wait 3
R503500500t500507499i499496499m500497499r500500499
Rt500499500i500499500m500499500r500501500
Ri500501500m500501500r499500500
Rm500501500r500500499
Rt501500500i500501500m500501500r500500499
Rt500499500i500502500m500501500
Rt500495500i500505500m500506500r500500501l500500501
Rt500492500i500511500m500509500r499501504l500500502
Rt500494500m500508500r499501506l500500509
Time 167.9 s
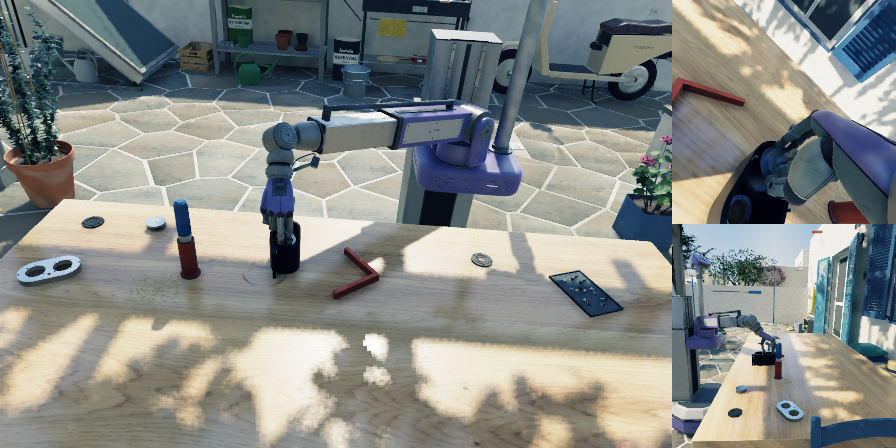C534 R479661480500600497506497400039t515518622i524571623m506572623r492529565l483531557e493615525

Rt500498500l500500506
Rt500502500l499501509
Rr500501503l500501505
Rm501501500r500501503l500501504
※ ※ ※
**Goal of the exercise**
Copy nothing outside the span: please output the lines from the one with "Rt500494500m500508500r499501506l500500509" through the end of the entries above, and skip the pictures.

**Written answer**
Rt500494500m500508500r499501506l500500509
Time 167.9 s
C534 R479661480500600497506497400039t515518622i524571623m506572623r492529565l483531557e493615525

Rt500498500l500500506
Rt500502500l499501509
Rr500501503l500501505
Rm501501500r500501503l500501504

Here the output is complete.